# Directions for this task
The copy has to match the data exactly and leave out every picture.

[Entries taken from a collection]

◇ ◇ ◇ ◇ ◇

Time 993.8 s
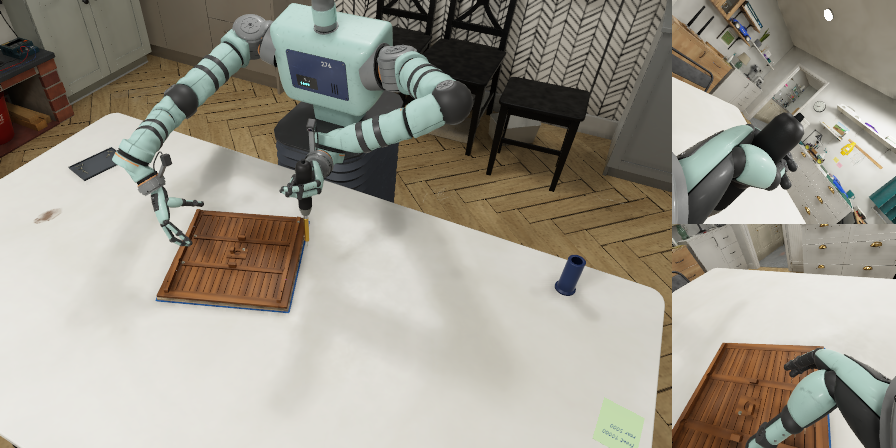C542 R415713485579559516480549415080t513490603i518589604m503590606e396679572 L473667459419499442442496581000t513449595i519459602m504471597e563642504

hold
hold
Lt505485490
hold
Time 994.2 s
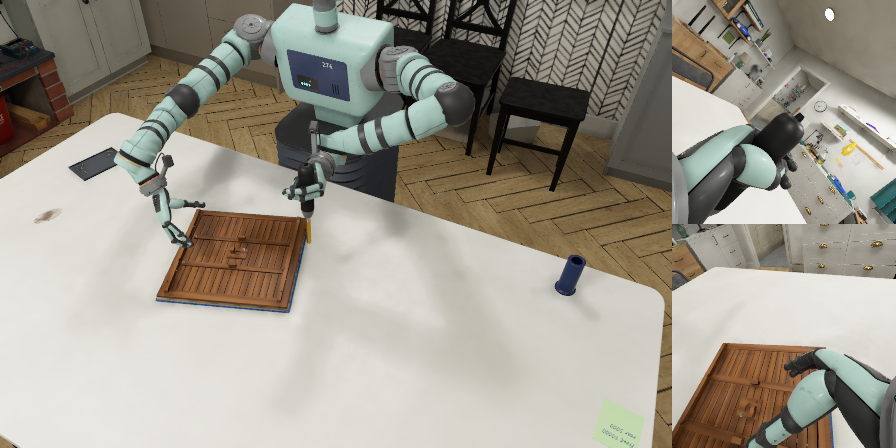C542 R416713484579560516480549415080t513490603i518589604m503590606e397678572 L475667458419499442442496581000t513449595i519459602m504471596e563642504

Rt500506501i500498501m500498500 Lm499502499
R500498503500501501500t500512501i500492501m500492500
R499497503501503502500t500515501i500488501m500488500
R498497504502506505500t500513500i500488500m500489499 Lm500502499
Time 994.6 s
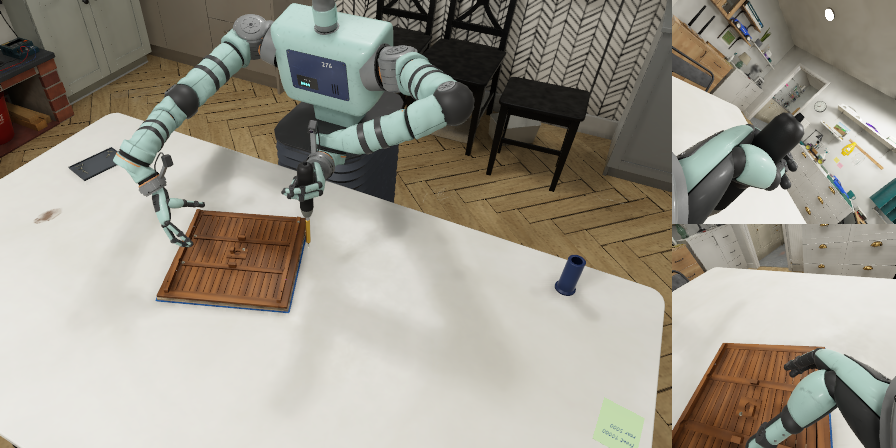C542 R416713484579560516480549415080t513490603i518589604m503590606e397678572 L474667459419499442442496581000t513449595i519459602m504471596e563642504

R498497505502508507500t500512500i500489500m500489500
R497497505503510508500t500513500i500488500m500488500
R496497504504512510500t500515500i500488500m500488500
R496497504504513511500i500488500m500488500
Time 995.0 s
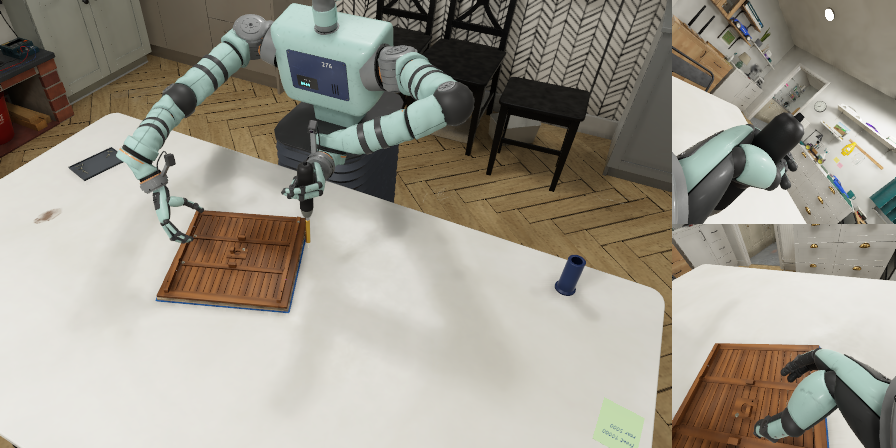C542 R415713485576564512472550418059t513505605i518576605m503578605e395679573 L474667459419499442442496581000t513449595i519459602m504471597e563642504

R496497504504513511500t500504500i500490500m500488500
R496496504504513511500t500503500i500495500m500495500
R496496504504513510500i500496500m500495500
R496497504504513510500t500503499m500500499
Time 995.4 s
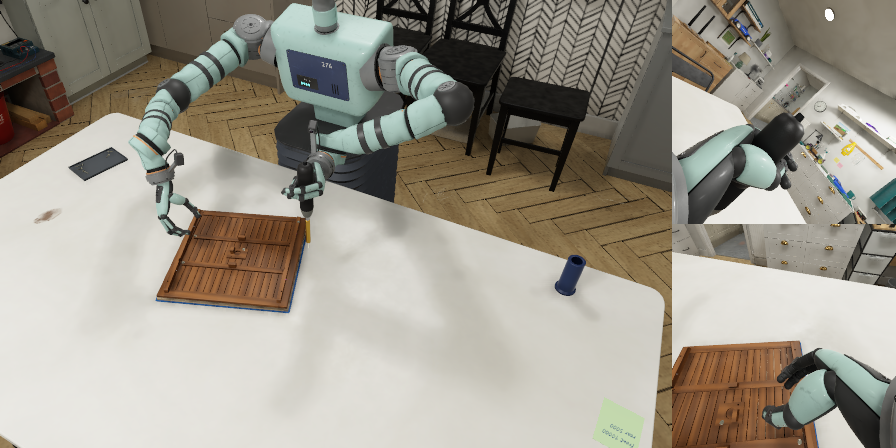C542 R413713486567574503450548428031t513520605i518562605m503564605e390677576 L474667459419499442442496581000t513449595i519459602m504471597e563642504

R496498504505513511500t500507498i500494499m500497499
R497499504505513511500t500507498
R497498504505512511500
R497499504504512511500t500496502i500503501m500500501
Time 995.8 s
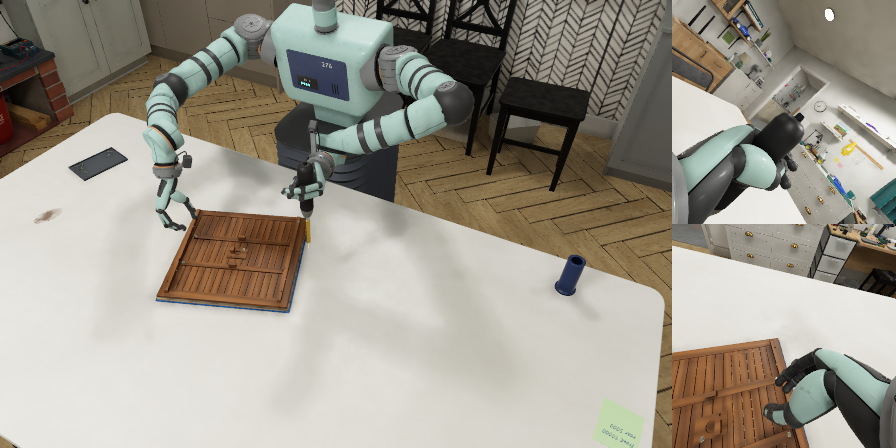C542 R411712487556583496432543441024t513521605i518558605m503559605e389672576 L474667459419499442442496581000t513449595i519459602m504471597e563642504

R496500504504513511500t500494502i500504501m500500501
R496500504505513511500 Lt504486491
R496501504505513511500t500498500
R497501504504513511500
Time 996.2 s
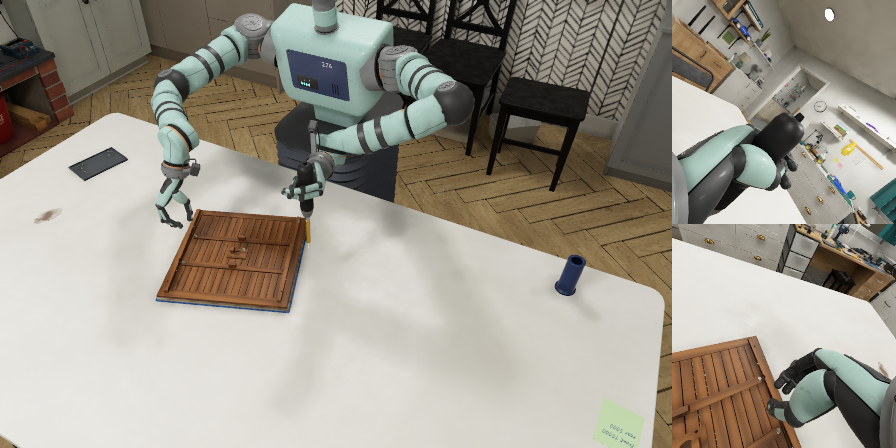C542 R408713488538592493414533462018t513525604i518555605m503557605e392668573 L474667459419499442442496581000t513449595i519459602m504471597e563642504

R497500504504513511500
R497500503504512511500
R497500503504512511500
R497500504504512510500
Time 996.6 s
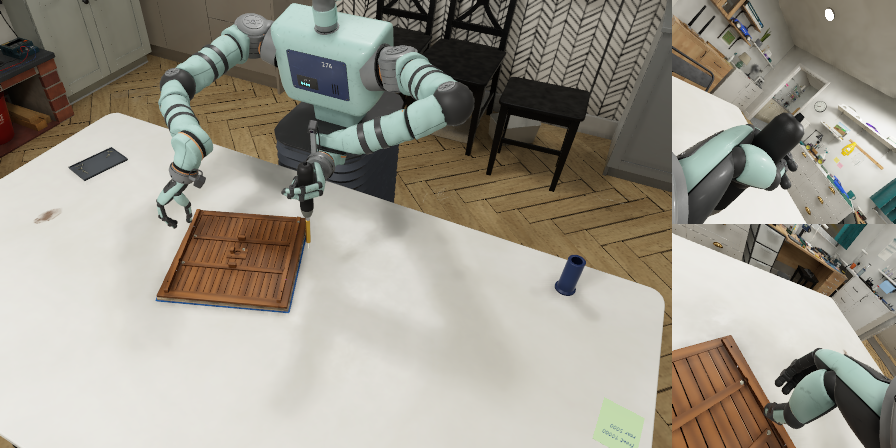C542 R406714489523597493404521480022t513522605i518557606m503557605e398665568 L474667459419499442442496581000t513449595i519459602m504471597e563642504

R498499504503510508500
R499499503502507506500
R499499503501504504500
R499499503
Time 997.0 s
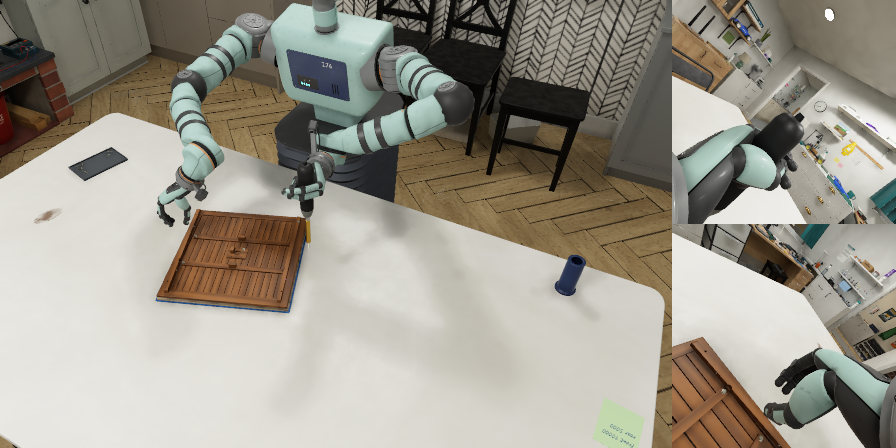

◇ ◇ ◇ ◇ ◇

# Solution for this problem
Time 993.8 s
C542 R415713485579559516480549415080t513490603i518589604m503590606e396679572 L473667459419499442442496581000t513449595i519459602m504471597e563642504

hold
hold
Lt505485490
hold
Time 994.2 s
C542 R416713484579560516480549415080t513490603i518589604m503590606e397678572 L475667458419499442442496581000t513449595i519459602m504471596e563642504

Rt500506501i500498501m500498500 Lm499502499
R500498503500501501500t500512501i500492501m500492500
R499497503501503502500t500515501i500488501m500488500
R498497504502506505500t500513500i500488500m500489499 Lm500502499
Time 994.6 s
C542 R416713484579560516480549415080t513490603i518589604m503590606e397678572 L474667459419499442442496581000t513449595i519459602m504471596e563642504

R498497505502508507500t500512500i500489500m500489500
R497497505503510508500t500513500i500488500m500488500
R496497504504512510500t500515500i500488500m500488500
R496497504504513511500i500488500m500488500
Time 995.0 s
C542 R415713485576564512472550418059t513505605i518576605m503578605e395679573 L474667459419499442442496581000t513449595i519459602m504471597e563642504

R496497504504513511500t500504500i500490500m500488500
R496496504504513511500t500503500i500495500m500495500
R496496504504513510500i500496500m500495500
R496497504504513510500t500503499m500500499
Time 995.4 s
C542 R413713486567574503450548428031t513520605i518562605m503564605e390677576 L474667459419499442442496581000t513449595i519459602m504471597e563642504

R496498504505513511500t500507498i500494499m500497499
R497499504505513511500t500507498
R497498504505512511500
R497499504504512511500t500496502i500503501m500500501
Time 995.8 s
C542 R411712487556583496432543441024t513521605i518558605m503559605e389672576 L474667459419499442442496581000t513449595i519459602m504471597e563642504

R496500504504513511500t500494502i500504501m500500501
R496500504505513511500 Lt504486491
R496501504505513511500t500498500
R497501504504513511500
Time 996.2 s
C542 R408713488538592493414533462018t513525604i518555605m503557605e392668573 L474667459419499442442496581000t513449595i519459602m504471597e563642504

R497500504504513511500
R497500503504512511500
R497500503504512511500
R497500504504512510500
Time 996.6 s
C542 R406714489523597493404521480022t513522605i518557606m503557605e398665568 L474667459419499442442496581000t513449595i519459602m504471597e563642504

R498499504503510508500
R499499503502507506500
R499499503501504504500
R499499503
Time 997.0 s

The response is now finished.